As on most of the Pacific islands where Americans fought, many of the battle sites at Tarawa are now under parking lots, homes and buildings. On some islands, the military built bases on top of unmarked graves without knowing it.
"When the grave registrations group of the Army Quartersmaster's General Corps went to recover all the bodies after the war, they could only find 49 percent of them," Noah said. "When buildings and roads were built, the markers and crosses had been lost."
Tarawa's hell
The killing was so extensive on the island, which is half the size of New York City's Central Park, that bones stick out of the surf and burned tanks and downed aircraft are easily spotted in the forest. Japan lost nearly 5,000 men; 1,100 Americans died.
"In almost all of the areas we searched, construction workers had dug up American Marines' bodies," Noah said. "One grave site was under a pigsty."

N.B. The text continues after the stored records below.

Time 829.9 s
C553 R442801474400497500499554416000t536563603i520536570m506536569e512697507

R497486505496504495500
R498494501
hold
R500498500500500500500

That was not the case of James Bernard Johnson, 17. Noah found his burial site on his second trip to the Pacific in October. Johnson was laid to rest next to a pier where he tried to come ashore on the north end of the island. His body is buried on shore with other Marines under what is now a gravel parking lot next to municipal buildings. Military historians refer to the shoreline by its battle position: Red Beach 3 and Red Beach 4.
Noah contacted the modern-day Johnson to tell him the news.
"After the second trip, I called him and let him know we found the graveyard his uncle was in," Noah said.
The idea isn't to disinter the young man's body and bring it home for burial; both Johnson on Big Pine and Noah understand that it is not their role.
"We don't dig anything up; we don't disturb the area," Noah said. "Those are sacred sites and it's not our role to touch or move anything."
Whose role is it to disinter the bodies in the Pacific and bring them home? The U.S. military's, Noah said.
"We don't go out of our way to contact families; that's intrusion -- they contact us," Noah said. "We don't know the military's procedures. They do. This is a forgotten issue because the military doesn't [bring the bodies home]. That's why private groups like ourselves are urging [the military] to get active. No one's looking for the Tarawa missing."
A soldier's memories
For Johnson, finding his uncle's remains was important not only for closure, but because he understands the chaos of war.
"It's a toss of the coin -- it could have been me," he said. "I was wounded in Vietnam by a hand grenade, and here's somebody who didn't make it. I did. He was only 17 or 18 and I was 21 when I was in Vietnam. War never changes."
Noah will speak about his trips to the Pacific and the fate of American servicemen in World War II at 6 p.m. today at the Key West Veterans of Foreign Wars headquarters at 2200 North Roosevelt Blvd.